Further, this time around, there is no option of a composite bid through which, coincidentally, Star Sports had bagged the rights of the current 2018-22 cycle. This time an invitation that will be given out by the BCCI for IPL, which has now become a 10-team event from the ongoing fifteenth season onwards, shall have four different bundles.
The first bundle is for the television rights in the subcontinent of India, where the base price to telecast each IPL match is INR 49 crore. This will total up to INR 18130 crore for a five-year time period. Similarly, the second bundle is for digital rights, with a base price of INR 33 crore for every game. This will total up to INR 12210 crore for five years.
When it comes to Bundle C, it will have a package of 18 matches of the IPL. These 18 fixtures will consist of the opening and closing matches, the playoffs, as well as all the second matches (night matches) whenever a doubleheader takes place. This will total up to INR 1440 crore at the cost of INR 16 crore per fixture. Notably, this bundle will be available for the OTT players in the market and will be sold to a single player.
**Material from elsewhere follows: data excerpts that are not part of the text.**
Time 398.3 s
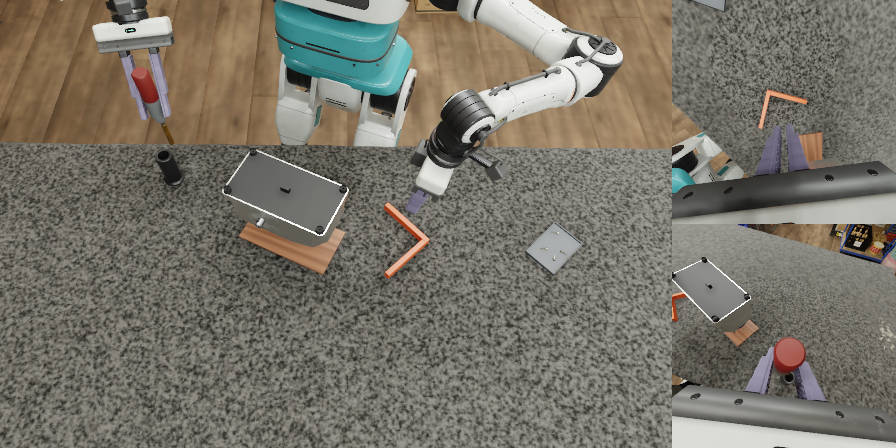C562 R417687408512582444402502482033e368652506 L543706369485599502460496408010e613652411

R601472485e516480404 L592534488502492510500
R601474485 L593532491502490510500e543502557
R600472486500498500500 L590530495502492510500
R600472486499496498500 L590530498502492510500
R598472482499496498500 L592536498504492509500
Now for Bundle D, which is for the rights outside the Indian subcontinent, it comes with a fee of INR 3 crore per game. With 74 matches for a period of five years, this will amount to a price of INR 1110 crore. Further, this will include the digital as well as the television rights of the cash-rich league.
“The non-exclusive package is an intriguing one. This concept came from countries where there was apprehension of competition regulator’s intervention, which currently is not the case in India. The fine print on this one will need to be read carefully,” said Harish Thawani, the former CEO of Nimbus.
“The Digital package is a leap of faith for entities with deep pockets. At about 66 per cent of TV rights value, the base price value may worry some. Especially with geo-blocking, not being as effective as before, with VPNs abounding, which may lead to subscriber price arbitrage. Ad revenues on digital also are unlikely to be 66 per cent of TV,” he added.